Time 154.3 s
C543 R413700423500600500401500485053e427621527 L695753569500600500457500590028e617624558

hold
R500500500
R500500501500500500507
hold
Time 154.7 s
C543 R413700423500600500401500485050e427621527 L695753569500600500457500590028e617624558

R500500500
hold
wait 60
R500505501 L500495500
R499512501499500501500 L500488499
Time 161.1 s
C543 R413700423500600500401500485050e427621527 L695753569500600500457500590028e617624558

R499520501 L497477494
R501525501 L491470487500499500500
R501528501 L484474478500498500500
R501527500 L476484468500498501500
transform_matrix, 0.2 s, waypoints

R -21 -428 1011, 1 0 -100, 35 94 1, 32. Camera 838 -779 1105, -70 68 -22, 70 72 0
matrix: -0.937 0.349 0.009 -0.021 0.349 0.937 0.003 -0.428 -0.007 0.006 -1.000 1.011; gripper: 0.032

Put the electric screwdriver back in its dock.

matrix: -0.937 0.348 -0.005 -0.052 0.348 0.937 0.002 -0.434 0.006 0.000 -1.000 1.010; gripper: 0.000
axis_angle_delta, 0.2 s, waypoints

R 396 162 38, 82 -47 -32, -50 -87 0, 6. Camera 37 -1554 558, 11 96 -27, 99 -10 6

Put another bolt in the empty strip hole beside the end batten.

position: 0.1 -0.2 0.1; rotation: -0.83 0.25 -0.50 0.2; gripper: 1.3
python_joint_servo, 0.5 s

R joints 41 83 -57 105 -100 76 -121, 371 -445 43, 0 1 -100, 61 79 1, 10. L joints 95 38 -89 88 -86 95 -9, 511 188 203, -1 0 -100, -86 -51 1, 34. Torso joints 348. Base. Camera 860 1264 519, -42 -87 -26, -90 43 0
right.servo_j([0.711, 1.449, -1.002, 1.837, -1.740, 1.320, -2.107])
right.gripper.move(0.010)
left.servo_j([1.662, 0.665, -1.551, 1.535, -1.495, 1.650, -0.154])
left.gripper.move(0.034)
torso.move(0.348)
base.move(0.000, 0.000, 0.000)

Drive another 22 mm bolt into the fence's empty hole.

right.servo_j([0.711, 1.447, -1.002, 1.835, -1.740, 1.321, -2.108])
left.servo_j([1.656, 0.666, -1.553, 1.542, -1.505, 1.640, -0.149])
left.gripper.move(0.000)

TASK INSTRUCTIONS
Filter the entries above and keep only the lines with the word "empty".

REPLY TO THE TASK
Put another bolt in the empty strip hole beside the end batten.
Drive another 22 mm bolt into the fence's empty hole.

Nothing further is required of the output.